Setelah hampir empat jam berkutat dengan kemacetan yang cukup membosankan. Kendaraan kami akhirnya memasuki kota Yogykarta. Sore itu sejumlah ruas jalanan di Yogyakarta tampak padat. Sepanjang trotoar juga terlihat ramai sesak wisatawan yang berbelanja di kios pedagang kaki lima.
"Tidak seperti biasanya, kenapa Yogja sekarang jadi macet banget ya? Gumam ayah Dwi.
"Maklum saja om, nanti malam kan pergantian malam tahun baru" sahut mas.
"Loh, iya toh? Om kok sampai lupa!" Ujar ayah Dwi sambil menepuk keningnya.
"Waduh bahaya nih! Bisa susah cari penginapan. Dan harga kamar hotel bisa over priced. Rencananya, malam ini kita akan menginap dimana mas?" Ibu Dwi mulai menimbrung obrolan.
Suamiku tampak berpikir sejenak. Nampaknya ia juga bingung memikirkan apa ada hotel yang kosong di penghujung tahun seperti ini.
"Kita coba ke hotel itu saja te.
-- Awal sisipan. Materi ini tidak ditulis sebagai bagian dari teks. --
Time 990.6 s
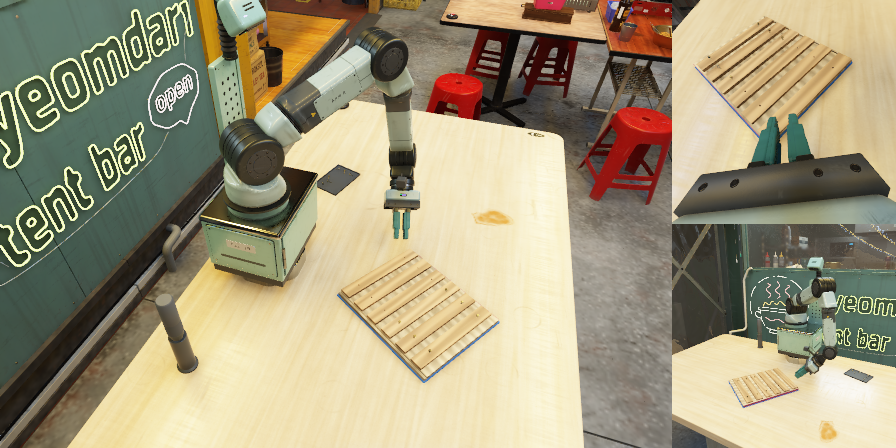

Nanti Dedi coba tanya, malam ini ada kamar yang ready atau tidak" jawab suamiku sambil mengarahkan kendaraan ke halaman parkir yang luas. Dari balik jendela, sepasang bola mataku mengamati penuh kekaguman pada arsitektur bangunan hotel yang terlihat sedikit kuno namun tampak terawat.
"Mas apa tidak salah malam ini kita akan menginap disini? Kenapa tidak mencari penginapan yang biasa saja? Biar lebih murah?"" Raut ayah Dwi terlihat khawatir. Mungkin beliau merasa tidak enak hati dengan suamiku.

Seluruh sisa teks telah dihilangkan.